Recipes

A Sublime Summer Salad

The darlings of summer all play well together in salad star Emily Nunn’s homage to the South’s bounty

Photo: JOHNNY AUTRY


For a brief period, everything that makes a Southern summer so delicious seems to peak at once. Peaches are heavy and sweet. Tomatoes crowd the kitchen counter. Blackberries and cucumbers seem to never stop growing. 

It’s almost too much, which is why Emily Nunn started tossing it all into a salad. A Virginia native who had lived in New York City and Chicago, Nunn recently moved to Atlanta after spending the past few years living the solitary writer’s life in a barn in Todd, North Carolina. She finished her memoir, The Comfort Food Diaries, which traced her journey of recovery from heartbreak, alcoholism, and the suicide of her closeted gay brother, and then created what has become one of the most popular paid food newsletters on the Substack platform, The Department of Salad.

Part of Nunn’s inspiration for the newsletter were the salads she began building almost every afternoon from the bounty of a North Carolina summer, a balm during the first year of the pandemic. “They were golden-hour salads,” she says. “Dishes full of everything that still felt good about the beautiful, wounded world we were living in.”

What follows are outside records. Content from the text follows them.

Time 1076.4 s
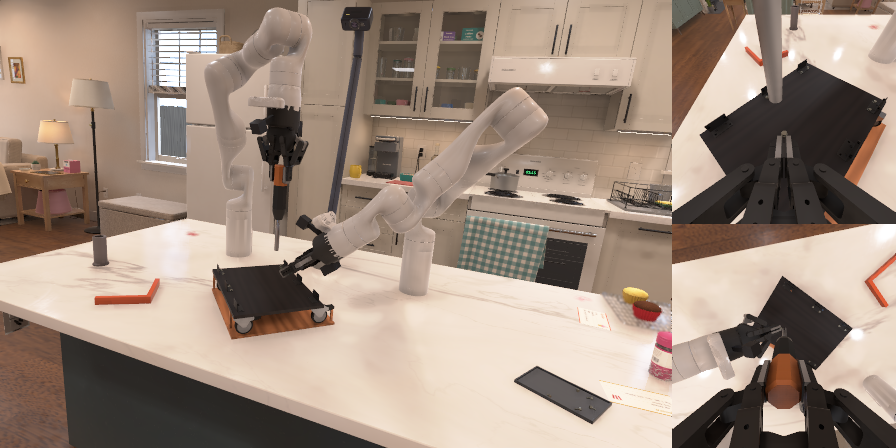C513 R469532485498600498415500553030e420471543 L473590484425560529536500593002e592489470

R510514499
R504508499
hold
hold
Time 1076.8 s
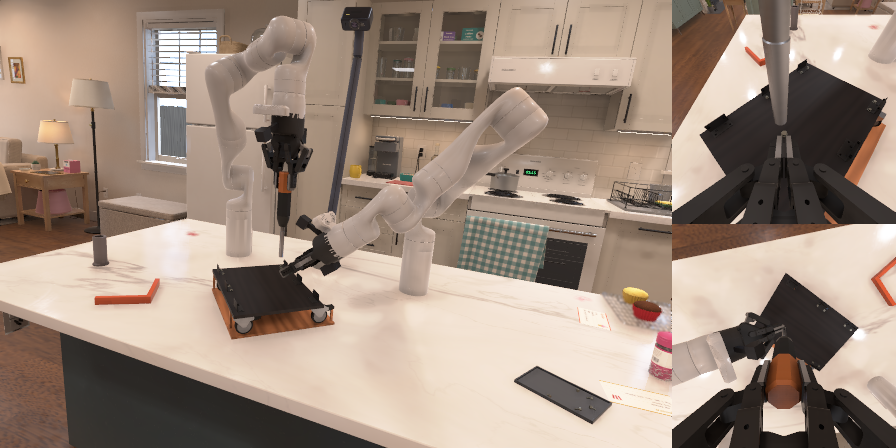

The combinations were inspired. Who would have thought berries, peaches, and tomatoes would go so well with avocado, basil, red onion, and radishes—sweet complementing spicy, and softness contrasting crunch. “I’d never really made salads that felt like they captured summer so aptly without regard for what you do and do not put together in a bowl,” she says. “It was like eating the earth.”

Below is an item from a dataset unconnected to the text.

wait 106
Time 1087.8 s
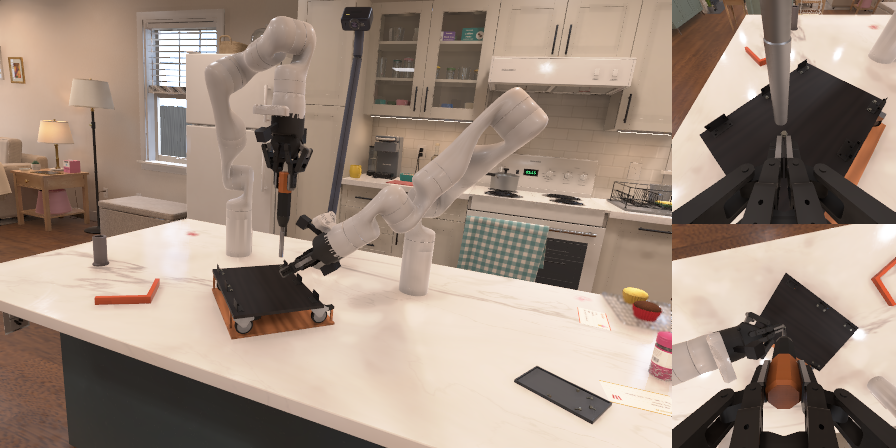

Re-creating the golden-hour salad requires as much intuition as recipe following. If cantaloupe or even muscadines are at their best, invite them to the party. The trick is to treat each component with care. Hand tear fresh mozzarella. Seek out a variety of tomatoes for a nice balance of color and acid. Then, follow Nunn’s salad-building architecture, which begins with a bed of soft herbs and textured lettuces. The idea is to end up with a more casual, inviting cousin to the classic composed salad. 

Although you can certainly assemble the ingredients on a large platter and serve the salad family style, Nunn likes to prepare individual servings in wide, shallow bowls. That way, each person gets a combination of all the goodies and can then add as much good olive oil and fresh lemon juice as he or she likes. Have a small dish of flaky sea salt on the table and encourage everyone to be generous with it. And don’t be shy about making a bowl just for yourself on a summer afternoon. Salad, Nunn says, can be healing. “I won’t lie to you,” she told readers in her debut newsletter. “I have been using salad as a drug. And it works.” 


Ingredients

  • Southern Golden-Hour Salad (Yield: 4 servings)

    • 4 to 6 handfuls of soft greens, such as butter lettuce, Little Gem lettuce, and arugula

    • 1 big handful of mixed fresh herbs, such as basil, mint, and parsley, torn

    • 1 large cucumber, peeled, seeded, quartered, and sliced

    • 2 big handfuls of big, juicy blackberries

    • 2 large ripe peaches, pitted and cut into chunks (peeling is personal preference)

    • 2 large ripe tomatoes or two handfuls of big cherry tomatoes, cut into chunks

    • 3 or 4 plums, cut into chunks (optional)

    • 2 avocados, cut in half, pitted, and sliced

    • A big handful of radishes, trimmed and sliced

    • 1 large fresh mozzarella ball, torn or cut into small pieces (more to taste)

    • 1/3 of a medium red onion, finely diced

    • Chopped chives, for garnish

    • Very good extra-virgin olive oil

    • 2 lemons, cut into wedges and seeded

    • Flaky sea salt, such as Maldon


Preparation

  1. Toss together greens and about two-thirds of the herbs, then use them to line 4 shallow bowls. (You can also construct the salad in a large bowl or on a platter, but individual servings make it easier for each person to get a good mix and dress the salad to taste.) Arrange all remaining ingredients except the onion and herbs in separate little patches atop the greens. Sprinkle with the remaining herbs, diced onion, and chopped chives.

  2. Serve at the table with lemon wedges, a cruet of olive oil, and flaky sea salt, encouraging everyone to dress the salad with oil, lemon juice, and a generous amount of salt.

Meet the Chef: Emily Nunn

Hometown: 

Galax, Virginia

 


Item she’d grab if the kitchen were burning down:

“I’d probably stand there so long trying to decide that I’d end up a pile of ashes. But the thing I’d probably be clutching when they found me is my Microplane.”


Best book about cooking that isn’t about cooking:

“Laurie Colwin’s Family Happiness. It made me want to write about food. And I loved Kitchen, by Banana Yoshimoto: food as a balm for grief. And Heidi, with all the cheese.”

 

 

One food that says the South: 

“For me, as a Virginian, it’s spoon bread, followed by pimento cheese.”